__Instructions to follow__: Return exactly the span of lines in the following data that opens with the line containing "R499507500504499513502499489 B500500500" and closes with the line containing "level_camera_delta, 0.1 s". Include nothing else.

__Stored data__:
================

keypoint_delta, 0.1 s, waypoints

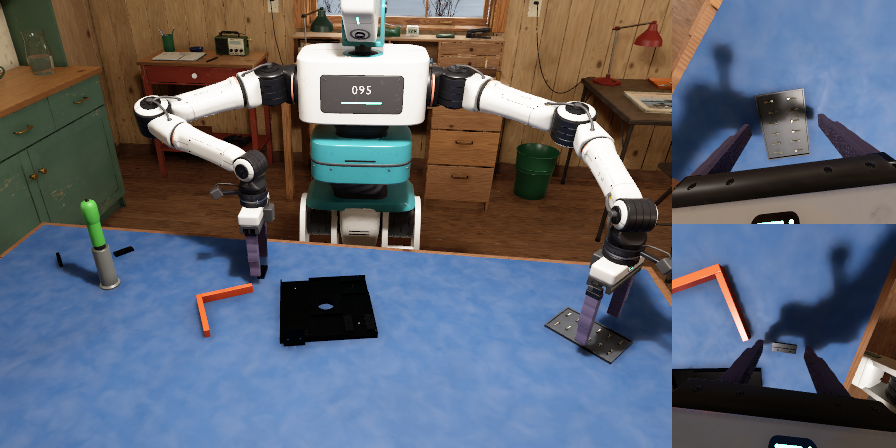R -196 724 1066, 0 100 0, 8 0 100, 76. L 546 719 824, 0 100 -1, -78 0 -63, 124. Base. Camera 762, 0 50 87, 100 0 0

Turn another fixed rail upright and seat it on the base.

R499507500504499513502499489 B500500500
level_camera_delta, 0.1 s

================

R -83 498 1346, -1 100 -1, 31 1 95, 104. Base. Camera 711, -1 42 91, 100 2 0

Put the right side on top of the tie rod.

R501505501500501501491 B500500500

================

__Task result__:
R499507500504499513502499489 B500500500
level_camera_delta, 0.1 s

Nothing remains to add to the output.